The instability and uncertainty makes the choices Trump makes once he is inaugurated in January especially crucial.
Should the new administration follow through on the President-elect’s tough rhetoric on China and take protectionist steps that could incite a trade war, tensions in Asia could spike considerably.
If Trump walks out on the Iran nuclear deal or infringes the Paris climate pact, he could send transatlantic relations into a spiral. Aligning the US closer to Moscow could also alarm European allies unless he makes a full-throated defense of NATO on his first trip to the continent.
Asian allies Japan and South Korea are nervously trying to work out what Trump’s campaign trail rhetoric means for crucial national security infrastructure in Asia. North Korea, meanwhile, is brewing what could be Trump’s first big foreign crisis with its race for a functioning nuclear arsenal.
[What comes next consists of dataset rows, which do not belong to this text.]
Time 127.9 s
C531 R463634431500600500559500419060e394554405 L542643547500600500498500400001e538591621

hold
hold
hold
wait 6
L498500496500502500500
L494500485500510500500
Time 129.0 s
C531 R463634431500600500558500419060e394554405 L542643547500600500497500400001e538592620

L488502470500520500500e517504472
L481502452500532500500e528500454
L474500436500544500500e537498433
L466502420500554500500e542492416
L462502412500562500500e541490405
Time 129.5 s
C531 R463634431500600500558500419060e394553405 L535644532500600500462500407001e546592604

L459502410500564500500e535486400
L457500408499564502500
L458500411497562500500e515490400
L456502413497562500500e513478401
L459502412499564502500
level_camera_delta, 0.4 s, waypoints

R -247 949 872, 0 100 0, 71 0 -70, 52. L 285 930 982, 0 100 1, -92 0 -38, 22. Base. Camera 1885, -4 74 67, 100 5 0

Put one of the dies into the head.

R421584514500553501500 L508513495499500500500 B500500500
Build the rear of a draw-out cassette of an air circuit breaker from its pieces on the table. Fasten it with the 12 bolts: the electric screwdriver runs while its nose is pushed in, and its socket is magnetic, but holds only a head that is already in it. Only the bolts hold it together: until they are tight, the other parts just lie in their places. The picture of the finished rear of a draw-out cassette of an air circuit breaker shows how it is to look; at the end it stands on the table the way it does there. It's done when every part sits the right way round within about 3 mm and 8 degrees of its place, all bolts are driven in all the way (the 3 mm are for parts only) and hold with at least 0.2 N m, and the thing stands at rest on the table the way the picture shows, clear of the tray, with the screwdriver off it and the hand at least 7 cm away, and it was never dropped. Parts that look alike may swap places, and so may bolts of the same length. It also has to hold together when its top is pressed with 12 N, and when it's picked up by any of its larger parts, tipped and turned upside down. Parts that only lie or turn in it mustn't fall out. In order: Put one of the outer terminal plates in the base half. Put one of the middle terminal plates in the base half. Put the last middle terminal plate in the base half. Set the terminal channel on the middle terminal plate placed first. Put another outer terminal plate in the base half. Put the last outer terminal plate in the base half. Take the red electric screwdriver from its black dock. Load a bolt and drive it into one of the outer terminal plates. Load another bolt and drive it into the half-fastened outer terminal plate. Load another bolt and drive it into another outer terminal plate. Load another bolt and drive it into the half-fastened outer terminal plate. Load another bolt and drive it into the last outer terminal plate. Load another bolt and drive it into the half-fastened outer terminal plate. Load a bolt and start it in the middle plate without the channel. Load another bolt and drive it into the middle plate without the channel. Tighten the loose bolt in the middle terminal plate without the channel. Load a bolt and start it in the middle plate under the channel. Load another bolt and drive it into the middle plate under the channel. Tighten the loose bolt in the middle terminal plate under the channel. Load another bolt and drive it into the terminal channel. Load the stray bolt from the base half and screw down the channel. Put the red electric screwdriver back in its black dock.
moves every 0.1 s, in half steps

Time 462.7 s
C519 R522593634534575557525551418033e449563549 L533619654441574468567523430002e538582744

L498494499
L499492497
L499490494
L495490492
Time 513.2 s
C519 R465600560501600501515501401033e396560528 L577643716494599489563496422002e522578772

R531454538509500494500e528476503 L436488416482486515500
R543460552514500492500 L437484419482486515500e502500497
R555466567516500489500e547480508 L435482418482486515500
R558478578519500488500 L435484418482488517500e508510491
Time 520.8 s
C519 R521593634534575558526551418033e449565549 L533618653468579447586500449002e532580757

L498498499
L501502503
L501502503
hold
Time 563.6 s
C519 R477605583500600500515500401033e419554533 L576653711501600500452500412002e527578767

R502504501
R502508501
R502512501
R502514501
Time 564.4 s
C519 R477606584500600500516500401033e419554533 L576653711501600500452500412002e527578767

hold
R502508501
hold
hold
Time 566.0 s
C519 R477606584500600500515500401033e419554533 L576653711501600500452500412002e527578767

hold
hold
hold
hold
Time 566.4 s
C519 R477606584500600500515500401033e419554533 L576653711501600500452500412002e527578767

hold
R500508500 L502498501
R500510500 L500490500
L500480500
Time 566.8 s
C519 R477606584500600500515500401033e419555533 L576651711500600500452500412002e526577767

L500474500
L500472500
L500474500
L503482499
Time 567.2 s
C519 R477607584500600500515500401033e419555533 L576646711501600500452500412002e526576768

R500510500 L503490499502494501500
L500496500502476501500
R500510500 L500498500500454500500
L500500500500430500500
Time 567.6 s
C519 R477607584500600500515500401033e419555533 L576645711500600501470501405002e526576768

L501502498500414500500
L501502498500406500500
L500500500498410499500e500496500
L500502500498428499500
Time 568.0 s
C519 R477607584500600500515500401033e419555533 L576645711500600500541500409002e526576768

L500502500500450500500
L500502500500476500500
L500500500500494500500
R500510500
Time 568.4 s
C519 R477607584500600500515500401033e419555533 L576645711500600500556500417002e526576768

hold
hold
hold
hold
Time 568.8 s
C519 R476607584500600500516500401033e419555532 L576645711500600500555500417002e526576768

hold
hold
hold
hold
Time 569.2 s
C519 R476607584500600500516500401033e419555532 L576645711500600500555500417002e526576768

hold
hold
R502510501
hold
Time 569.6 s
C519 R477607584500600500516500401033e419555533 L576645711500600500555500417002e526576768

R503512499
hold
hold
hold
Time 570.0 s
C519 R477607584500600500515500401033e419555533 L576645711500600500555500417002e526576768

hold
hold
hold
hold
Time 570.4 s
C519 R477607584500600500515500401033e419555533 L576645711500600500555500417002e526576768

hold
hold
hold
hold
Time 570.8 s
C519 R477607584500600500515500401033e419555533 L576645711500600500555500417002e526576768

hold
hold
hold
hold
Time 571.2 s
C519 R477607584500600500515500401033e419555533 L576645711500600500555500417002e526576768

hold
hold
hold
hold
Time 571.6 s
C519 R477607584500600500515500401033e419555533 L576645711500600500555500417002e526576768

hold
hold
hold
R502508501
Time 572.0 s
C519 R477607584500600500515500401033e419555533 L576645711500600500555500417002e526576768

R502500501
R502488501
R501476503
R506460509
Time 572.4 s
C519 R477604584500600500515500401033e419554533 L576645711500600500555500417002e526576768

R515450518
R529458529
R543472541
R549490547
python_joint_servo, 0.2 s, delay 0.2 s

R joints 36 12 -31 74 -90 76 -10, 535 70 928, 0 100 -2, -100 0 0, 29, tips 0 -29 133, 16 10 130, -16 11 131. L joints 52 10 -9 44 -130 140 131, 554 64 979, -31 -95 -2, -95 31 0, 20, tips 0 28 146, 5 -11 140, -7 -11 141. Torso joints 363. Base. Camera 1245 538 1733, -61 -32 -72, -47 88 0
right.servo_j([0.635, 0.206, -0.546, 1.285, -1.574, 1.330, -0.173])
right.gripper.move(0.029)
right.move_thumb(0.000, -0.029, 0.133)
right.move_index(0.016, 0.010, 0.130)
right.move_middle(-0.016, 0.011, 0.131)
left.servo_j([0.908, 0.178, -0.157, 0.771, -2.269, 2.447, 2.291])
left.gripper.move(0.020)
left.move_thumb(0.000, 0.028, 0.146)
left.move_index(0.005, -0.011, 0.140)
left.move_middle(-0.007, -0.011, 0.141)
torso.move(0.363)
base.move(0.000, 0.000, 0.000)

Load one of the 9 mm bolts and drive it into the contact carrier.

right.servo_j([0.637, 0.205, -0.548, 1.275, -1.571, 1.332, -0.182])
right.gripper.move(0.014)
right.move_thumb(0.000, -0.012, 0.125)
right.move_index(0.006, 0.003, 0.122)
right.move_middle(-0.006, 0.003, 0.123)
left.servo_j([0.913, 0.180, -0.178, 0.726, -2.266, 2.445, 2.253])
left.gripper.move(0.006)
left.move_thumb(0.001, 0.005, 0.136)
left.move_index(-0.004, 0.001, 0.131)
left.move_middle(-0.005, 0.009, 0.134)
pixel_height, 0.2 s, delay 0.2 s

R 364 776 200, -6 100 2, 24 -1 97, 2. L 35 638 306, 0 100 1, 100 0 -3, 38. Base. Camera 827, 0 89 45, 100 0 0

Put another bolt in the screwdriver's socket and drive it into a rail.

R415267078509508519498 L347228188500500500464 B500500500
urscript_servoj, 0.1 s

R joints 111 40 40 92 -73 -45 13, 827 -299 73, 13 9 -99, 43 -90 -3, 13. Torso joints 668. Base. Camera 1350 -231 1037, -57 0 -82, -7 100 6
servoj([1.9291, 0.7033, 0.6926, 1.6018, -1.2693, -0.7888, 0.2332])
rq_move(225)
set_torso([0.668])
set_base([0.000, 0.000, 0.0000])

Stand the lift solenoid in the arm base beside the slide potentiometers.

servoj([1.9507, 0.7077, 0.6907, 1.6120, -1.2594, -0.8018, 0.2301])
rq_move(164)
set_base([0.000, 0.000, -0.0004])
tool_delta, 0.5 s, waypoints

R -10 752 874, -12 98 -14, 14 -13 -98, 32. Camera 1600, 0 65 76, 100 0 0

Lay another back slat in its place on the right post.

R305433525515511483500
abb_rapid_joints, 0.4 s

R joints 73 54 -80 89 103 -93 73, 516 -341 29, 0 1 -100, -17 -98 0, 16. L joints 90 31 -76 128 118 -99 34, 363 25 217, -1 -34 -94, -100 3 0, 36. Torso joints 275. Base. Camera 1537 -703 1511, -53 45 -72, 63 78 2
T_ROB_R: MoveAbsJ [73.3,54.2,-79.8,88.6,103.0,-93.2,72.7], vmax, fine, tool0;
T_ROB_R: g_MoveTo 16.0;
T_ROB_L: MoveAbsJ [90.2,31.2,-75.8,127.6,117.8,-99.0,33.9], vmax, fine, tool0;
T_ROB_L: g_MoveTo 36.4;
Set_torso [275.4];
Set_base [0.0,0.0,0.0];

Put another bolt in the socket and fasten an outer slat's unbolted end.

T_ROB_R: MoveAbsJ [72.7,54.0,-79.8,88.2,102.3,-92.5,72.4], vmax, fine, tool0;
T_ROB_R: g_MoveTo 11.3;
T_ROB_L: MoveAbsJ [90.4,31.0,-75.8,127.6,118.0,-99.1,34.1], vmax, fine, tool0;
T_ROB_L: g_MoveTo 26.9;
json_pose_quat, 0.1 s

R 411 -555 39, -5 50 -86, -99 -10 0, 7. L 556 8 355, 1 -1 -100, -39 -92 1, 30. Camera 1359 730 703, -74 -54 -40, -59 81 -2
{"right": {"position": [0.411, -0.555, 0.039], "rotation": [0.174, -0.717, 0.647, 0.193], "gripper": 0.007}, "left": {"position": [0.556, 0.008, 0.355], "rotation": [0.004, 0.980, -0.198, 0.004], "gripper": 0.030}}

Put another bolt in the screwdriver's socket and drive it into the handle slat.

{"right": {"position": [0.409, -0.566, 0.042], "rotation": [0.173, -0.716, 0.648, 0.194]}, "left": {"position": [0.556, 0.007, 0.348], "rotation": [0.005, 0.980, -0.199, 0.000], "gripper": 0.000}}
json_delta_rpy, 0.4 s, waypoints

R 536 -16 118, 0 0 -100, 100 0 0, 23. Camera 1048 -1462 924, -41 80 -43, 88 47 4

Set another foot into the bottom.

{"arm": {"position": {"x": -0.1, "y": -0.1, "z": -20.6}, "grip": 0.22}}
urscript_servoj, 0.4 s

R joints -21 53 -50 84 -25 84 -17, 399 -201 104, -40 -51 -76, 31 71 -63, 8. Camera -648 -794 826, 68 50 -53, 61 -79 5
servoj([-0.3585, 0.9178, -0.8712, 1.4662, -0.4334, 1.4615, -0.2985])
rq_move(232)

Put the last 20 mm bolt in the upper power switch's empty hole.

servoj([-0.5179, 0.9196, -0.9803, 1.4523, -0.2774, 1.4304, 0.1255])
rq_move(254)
In the Middle East, Trump’s vow to move the US embassy to Jerusalem from Tel Aviv could light a match to Palestinian-Israeli antagonism and put US Arab allies in a tough spot.
Could Trump’s strategy work?
Of course, there’s no certainty that Trump will plunge the world into a new spiral of instability. Major policy shifts can be disorienting, but they aren’t always negative.
Every President’s foreign policy is in some ways a correction to that of his predecessor. So Trump’s spontaneity could perhaps be an antidote to Obama’s caution, which some critics said frittered away US power.
Questioning trade deals, alliances and conventions could actually end up strengthening the US at home and in the world, Trump supporters argue. And just because the One China policy has dictated relations between Washington and Beijing for decades does not mean it should always be so, they say.
Trump’s naval buildup, meanwhile, could reassure US allies who feel bullied
by China.
And in an era of strongman leaders like Xi, Putin and Turkish President Recep Tayyip Erdogan, a harder-to-read US President might keep American rivals off balance.
Foreign policy often begins at home. And if tax cuts and slashing regulation ignites explosive economic growth, a Trump boom could help lift anemic economies in Euorope and Asia.
Those who hope Trump will not upset the geopolitical apple cart also question whether responsibility will sober the President-elect.
“There’s just a whole different attitude and vibe when you’re not in power as when you’re in power,” Obama said in his year-end press conference. “What we have to see is how will the President-elect operate and how will his team operate when they’ve been fully briefed on all these issues, they have their hands on all the levers of government and they’ve got to got to start making decisions.”